Antoniya Yordanova

Personal information
- Full name: Antoniya Yordanova
- Nationality: Bulgaria
- Born: 17 August 1976 (age 49) Kyustendil, Bulgaria
- Height: 1.70 m (5 ft 7 in)
- Weight: 52 kg (115 lb)

Sport
- Sport: Athletics
- Event: Long jump
- Club: Lokomotiv Plovdiv
- Coached by: Atanas Atanasov

Achievements and titles
- Personal best: Long jump: 6.78 (2004)

= Antoniya Yordanova =

Bulgarian long jumper

Antoniya Yordanova (Антония Йорданова; born 17 August 1976, in Kyustendil) is a retired Bulgarian long jumper. She was selected to compete for the Bulgarian Olympic team in the long jump at the 2004 Summer Olympics after recording a personal best of 6.78 metres from the European Cup First League in the capital Sofia.

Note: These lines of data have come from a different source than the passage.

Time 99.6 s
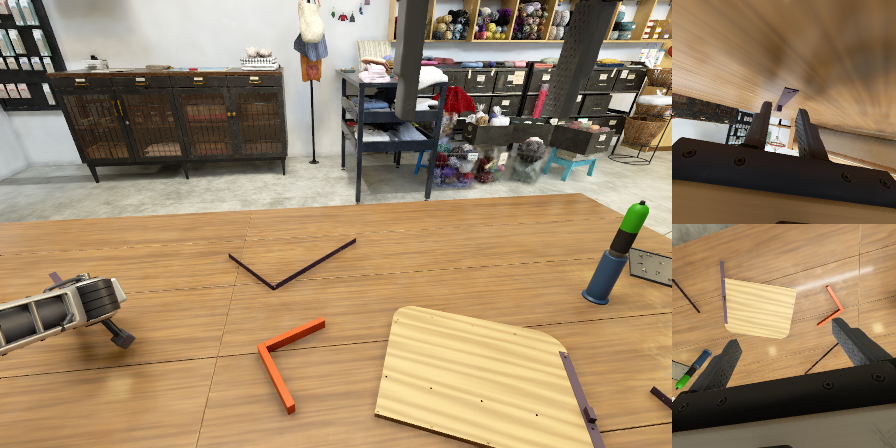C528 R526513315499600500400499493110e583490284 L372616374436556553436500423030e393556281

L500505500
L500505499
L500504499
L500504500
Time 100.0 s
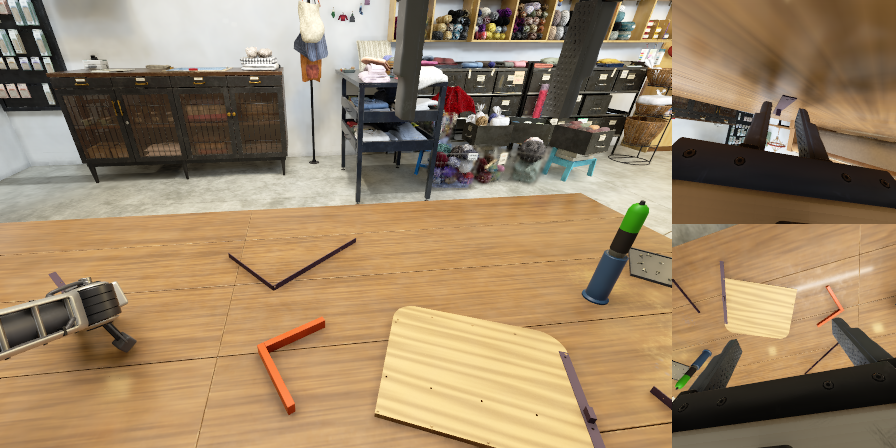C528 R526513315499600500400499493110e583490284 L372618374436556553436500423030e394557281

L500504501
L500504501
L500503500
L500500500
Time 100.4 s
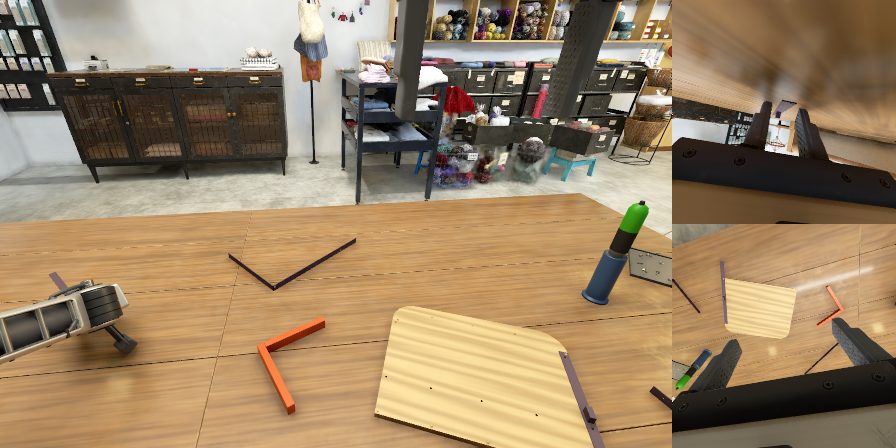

Yordanova also trained as a member of the athletics squad for the sport club Lokomotiv Plovdiv under her coach and three-time Balkan champion Atanas Atanasov.

Yordanova qualified for the Bulgarian squad in the women's long jump at the 2004 Summer Olympics in Athens. Two months before the Games, she jumped 6.78 metres to attain both her personal best and an Olympic A-standard at the European Cup First League in Sofia. During the prelims, Yordanova spanned a striking leap of 6.45 on her first attempt, thirty-three hundredths of a metre shorter than her personal best. With two more attempts receiving lower marks, Yordanova's best result was worthily enough to put her in the twenty-first position against a vast field of thirty-nine long jumpers, nearly missing her a chance to compete for the final round by a tenth of a meter.